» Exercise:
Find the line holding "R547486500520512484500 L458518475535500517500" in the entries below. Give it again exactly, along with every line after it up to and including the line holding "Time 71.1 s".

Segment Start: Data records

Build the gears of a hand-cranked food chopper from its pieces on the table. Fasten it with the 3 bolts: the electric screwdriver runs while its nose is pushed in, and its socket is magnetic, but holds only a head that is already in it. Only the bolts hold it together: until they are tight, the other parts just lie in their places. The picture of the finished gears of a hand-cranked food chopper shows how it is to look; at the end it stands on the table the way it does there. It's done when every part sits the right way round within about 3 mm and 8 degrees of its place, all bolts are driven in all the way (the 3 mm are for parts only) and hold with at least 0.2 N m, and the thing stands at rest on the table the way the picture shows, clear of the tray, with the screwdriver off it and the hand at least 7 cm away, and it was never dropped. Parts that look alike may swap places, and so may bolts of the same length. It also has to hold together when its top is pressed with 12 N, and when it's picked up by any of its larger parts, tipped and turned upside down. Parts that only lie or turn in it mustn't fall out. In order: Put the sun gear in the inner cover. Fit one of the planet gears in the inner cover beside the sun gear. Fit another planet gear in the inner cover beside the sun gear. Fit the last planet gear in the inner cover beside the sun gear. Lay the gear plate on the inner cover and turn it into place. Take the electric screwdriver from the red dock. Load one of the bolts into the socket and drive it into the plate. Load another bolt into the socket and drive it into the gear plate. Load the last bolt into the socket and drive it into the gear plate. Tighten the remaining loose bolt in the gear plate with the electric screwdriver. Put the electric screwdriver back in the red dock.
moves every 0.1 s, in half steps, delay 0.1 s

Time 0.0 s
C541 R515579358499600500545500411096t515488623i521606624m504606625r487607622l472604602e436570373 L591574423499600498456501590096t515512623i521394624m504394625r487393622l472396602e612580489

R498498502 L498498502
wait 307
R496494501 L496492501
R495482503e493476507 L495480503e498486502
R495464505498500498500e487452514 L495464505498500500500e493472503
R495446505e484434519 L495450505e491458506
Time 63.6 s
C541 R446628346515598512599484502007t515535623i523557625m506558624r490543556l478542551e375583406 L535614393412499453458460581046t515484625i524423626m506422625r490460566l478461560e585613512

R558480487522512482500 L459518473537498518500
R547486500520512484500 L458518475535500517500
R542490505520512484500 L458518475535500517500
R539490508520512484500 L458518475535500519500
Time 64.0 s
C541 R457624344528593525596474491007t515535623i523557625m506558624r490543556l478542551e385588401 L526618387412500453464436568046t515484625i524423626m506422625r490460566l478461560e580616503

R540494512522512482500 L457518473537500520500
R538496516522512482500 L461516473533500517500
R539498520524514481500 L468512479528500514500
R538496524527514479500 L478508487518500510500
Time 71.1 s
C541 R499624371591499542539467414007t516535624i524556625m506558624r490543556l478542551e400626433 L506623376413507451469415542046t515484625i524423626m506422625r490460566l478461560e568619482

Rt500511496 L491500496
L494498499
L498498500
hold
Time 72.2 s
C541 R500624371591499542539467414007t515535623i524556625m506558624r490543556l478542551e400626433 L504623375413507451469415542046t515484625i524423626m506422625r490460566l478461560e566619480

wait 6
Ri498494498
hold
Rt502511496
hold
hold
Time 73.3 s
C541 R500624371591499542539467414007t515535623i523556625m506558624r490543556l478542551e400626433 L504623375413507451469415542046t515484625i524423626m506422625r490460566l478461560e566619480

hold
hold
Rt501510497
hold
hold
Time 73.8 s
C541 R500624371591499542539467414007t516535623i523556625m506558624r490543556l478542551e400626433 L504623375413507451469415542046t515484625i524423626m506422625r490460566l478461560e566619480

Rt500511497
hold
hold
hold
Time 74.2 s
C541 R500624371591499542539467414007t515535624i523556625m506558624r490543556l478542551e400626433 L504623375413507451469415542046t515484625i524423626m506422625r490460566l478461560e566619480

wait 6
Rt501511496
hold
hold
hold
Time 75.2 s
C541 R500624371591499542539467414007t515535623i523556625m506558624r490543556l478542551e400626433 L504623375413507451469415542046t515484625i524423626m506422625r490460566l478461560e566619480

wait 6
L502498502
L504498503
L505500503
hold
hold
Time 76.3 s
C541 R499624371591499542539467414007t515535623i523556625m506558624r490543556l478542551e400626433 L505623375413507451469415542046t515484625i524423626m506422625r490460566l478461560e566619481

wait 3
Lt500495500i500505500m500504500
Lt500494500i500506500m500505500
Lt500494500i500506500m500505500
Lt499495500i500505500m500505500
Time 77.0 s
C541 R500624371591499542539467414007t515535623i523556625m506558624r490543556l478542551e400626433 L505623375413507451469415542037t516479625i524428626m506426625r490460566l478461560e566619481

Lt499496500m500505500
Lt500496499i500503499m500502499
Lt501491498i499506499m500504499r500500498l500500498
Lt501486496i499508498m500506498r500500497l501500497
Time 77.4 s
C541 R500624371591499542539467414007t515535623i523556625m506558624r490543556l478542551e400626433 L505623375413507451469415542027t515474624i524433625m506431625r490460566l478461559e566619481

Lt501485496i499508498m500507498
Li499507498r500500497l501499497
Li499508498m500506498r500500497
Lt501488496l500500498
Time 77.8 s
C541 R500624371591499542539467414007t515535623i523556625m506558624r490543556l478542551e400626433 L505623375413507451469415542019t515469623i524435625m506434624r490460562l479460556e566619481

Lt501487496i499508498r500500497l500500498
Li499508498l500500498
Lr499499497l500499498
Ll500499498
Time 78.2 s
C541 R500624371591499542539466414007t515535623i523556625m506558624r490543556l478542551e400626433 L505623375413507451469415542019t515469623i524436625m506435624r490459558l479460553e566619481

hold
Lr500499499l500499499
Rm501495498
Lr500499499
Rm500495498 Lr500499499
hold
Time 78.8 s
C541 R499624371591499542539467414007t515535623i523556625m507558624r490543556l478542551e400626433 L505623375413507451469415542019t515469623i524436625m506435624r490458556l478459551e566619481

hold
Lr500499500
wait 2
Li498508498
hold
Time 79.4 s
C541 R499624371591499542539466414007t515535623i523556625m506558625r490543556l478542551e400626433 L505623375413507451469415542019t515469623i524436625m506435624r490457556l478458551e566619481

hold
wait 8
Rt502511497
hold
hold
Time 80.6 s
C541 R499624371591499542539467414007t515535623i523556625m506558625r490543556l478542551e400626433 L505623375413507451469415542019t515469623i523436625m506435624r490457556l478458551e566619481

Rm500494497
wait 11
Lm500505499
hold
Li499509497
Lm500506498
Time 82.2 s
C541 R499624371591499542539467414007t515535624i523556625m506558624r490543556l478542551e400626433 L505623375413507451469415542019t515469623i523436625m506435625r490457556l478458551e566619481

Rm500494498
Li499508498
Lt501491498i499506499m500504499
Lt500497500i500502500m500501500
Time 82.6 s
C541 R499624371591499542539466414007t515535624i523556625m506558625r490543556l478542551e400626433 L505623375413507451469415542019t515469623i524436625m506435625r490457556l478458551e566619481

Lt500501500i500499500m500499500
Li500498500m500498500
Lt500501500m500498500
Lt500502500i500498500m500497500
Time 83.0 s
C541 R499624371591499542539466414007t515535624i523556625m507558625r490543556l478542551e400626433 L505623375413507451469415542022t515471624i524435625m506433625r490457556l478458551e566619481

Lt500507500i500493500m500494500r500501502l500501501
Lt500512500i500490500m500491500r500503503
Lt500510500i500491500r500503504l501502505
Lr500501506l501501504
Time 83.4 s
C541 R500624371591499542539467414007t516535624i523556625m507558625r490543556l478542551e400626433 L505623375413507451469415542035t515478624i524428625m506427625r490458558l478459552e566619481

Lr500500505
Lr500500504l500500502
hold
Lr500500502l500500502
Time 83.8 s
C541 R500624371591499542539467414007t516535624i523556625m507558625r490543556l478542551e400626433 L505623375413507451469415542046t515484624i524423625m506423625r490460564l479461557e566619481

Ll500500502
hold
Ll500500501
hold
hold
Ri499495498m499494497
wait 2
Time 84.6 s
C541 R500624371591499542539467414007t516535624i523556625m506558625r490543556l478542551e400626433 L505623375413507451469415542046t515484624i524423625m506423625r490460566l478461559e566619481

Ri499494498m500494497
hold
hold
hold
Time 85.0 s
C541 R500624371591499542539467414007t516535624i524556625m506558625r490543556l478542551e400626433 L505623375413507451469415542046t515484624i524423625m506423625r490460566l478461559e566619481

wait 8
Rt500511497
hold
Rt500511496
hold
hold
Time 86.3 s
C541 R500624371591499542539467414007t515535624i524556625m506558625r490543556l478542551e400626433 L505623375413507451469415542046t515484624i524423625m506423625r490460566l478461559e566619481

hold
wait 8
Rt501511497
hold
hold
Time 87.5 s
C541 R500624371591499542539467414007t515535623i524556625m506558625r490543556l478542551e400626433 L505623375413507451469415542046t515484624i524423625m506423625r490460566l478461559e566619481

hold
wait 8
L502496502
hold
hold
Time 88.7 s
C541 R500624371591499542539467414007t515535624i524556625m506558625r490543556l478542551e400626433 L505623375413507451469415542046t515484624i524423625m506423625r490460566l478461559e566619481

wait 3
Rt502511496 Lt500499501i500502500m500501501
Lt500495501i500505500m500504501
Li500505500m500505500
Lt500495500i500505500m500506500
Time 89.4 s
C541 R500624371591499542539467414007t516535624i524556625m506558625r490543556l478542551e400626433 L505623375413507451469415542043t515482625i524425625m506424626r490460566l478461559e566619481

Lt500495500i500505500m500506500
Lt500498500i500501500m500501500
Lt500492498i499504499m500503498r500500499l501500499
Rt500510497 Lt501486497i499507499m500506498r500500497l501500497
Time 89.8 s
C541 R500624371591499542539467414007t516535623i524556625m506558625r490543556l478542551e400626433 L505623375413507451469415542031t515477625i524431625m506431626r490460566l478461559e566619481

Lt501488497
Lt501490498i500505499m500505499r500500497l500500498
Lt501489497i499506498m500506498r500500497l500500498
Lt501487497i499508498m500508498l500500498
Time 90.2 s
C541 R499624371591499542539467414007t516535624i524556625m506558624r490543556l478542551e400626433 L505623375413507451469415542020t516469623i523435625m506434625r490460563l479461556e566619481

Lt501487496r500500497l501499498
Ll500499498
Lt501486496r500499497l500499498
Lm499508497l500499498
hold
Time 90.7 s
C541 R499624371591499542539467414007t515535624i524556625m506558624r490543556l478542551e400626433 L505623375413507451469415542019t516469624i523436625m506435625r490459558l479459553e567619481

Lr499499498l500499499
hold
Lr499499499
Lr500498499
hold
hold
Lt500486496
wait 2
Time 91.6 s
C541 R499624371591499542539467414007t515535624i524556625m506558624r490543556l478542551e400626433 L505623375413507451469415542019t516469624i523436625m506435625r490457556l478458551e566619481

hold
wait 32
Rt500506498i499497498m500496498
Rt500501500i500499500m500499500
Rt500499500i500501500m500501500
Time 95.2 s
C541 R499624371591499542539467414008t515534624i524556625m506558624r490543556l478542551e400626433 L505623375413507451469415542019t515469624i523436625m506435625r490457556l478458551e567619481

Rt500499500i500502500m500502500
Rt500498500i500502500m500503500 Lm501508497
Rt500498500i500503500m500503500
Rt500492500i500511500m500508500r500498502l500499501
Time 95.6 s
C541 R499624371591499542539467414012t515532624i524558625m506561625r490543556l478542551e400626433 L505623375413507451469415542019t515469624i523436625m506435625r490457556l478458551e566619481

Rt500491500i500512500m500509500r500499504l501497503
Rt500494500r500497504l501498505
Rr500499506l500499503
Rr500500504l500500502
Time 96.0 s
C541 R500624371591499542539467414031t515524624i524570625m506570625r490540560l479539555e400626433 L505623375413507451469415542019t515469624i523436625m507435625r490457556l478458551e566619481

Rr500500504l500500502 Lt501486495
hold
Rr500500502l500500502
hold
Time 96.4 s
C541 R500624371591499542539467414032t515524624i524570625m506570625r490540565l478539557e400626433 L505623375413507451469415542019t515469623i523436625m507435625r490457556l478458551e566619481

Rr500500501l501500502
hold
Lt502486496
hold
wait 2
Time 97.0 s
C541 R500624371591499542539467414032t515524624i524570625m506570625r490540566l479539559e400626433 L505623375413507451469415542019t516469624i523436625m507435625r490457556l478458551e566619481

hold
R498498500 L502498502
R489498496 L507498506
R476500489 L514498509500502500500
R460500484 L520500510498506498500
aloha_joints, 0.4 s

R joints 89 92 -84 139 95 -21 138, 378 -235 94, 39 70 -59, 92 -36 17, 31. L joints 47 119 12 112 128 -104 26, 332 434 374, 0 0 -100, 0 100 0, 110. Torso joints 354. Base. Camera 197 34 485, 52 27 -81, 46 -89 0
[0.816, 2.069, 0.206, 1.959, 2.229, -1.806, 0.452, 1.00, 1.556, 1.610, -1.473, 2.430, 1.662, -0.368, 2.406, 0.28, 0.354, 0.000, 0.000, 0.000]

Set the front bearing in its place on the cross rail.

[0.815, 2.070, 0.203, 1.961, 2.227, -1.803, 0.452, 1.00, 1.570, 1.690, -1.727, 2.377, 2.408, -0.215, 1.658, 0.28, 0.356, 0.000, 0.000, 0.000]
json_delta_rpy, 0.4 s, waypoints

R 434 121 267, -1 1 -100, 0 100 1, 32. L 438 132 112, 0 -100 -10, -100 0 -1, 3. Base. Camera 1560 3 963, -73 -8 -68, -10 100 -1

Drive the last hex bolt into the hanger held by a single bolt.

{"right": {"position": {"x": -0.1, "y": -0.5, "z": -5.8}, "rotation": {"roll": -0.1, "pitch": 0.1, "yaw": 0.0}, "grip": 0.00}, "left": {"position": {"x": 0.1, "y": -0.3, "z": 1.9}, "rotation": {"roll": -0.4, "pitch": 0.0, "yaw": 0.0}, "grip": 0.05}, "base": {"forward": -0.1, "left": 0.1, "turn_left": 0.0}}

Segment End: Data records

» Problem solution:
R547486500520512484500 L458518475535500517500
R542490505520512484500 L458518475535500517500
R539490508520512484500 L458518475535500519500
Time 64.0 s
C541 R457624344528593525596474491007t515535623i523557625m506558624r490543556l478542551e385588401 L526618387412500453464436568046t515484625i524423626m506422625r490460566l478461560e580616503

R540494512522512482500 L457518473537500520500
R538496516522512482500 L461516473533500517500
R539498520524514481500 L468512479528500514500
R538496524527514479500 L478508487518500510500
Time 71.1 s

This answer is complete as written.